Значит, мы теперь примерно одного возраста? Значит, теперь нет той непреодолимой границы, из-за которой я была для тебя ребёнком. Значит, ничто нам не помешает.
Я ещё ничего не успела ответить, как словно из-под земли явился Хэйден Мэлибуд. Мы вздрогнули от неожиданности.
— Сколько не виделись! — Он улыбался и обнимал то меня, то Артура.
— Один год, — недовольно ответил де Вильбург, когда Хэйден наконец успокоился и сел рядом.
— Идёте на встречу тумана? Этой ночью. Праздник, — отрывисто сказал он, нервно подёргивая ногой. Раньше он тоже так делал?
— Какого тумана? — спросила я.
— Год прошёл, а ты всё такая же! И любопытная, и как будто ничего не знаешь. Хотя… мне кажется, у тебя увеличился рост. И ещё что-то не так… — он внимательно посмотрел на меня, но, должно быть, так и не понял, что именно изменилось за девять земных лет, поскольку обратился к Артуру: — Так придёте? Говорят, будет интересно.
— Может быть.
— Тогда встретимся там.

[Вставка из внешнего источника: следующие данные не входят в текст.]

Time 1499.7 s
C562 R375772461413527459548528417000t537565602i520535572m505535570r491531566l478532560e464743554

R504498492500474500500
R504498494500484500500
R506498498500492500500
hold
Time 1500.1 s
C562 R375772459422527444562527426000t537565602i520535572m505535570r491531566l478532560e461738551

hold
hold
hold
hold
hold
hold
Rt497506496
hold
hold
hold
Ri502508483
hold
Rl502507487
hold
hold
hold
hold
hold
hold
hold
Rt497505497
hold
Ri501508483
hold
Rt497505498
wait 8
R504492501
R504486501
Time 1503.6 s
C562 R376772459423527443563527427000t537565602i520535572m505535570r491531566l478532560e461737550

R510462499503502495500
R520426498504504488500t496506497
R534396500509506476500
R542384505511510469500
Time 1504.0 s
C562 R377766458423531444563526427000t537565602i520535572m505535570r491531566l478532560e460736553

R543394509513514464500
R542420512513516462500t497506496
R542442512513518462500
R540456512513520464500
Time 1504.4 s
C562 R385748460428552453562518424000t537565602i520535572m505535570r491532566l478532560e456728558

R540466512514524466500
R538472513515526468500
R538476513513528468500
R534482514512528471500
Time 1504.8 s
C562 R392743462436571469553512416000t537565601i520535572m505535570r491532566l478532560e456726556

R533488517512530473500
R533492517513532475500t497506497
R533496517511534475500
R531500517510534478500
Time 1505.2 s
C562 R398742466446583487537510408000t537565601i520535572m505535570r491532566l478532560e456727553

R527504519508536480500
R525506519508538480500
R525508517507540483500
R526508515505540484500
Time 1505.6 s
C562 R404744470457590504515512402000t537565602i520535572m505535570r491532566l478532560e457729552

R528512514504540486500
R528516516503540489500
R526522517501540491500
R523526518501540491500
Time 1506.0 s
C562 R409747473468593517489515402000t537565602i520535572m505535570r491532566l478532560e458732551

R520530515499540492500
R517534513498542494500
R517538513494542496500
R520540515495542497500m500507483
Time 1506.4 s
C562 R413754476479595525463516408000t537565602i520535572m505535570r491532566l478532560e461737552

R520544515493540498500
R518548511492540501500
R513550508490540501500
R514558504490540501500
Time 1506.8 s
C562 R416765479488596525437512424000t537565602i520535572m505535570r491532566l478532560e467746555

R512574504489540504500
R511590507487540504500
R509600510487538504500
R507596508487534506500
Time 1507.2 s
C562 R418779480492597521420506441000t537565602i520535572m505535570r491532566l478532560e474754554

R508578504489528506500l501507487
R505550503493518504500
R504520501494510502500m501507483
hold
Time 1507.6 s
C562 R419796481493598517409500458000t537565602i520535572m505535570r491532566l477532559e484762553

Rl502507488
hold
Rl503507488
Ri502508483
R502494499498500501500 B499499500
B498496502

Ровно в десять, не опаздывайте, — Хэйден театрально поклонился и умчался, несколько раз споткнувшись.
— Он всегда такой был?
Артур пожал плечами.
— Идём, — сказал он, вставая. — В гостиницу, — добавил он и обнял.
Глава 12. Дневник (В лабиринтах Библиотеки)
Темно и тихо, словно я в чреве земли, погребённая под тяжёлыми слоями почвы, поверх которой растут цветы и травы, а я стою вот здесь, в глубокой могиле, не то человек, не то мертвец, не то призрак. И лишь вдохи и выдохи говорят мне, что я ещё жива. Это неправильное слово, ведь на самом деле в Мире Мечты нет ни живых, ни мёртвых — здесь лишь души, которые тоже притягиваются силой тяготения, но они всё же иные. Не могу этого объяснить, ну а тогда, стоя в густом мраке, я и вовсе об этом не думала: я лишь впивалась ногтями в ладони, чтобы болью унять страх.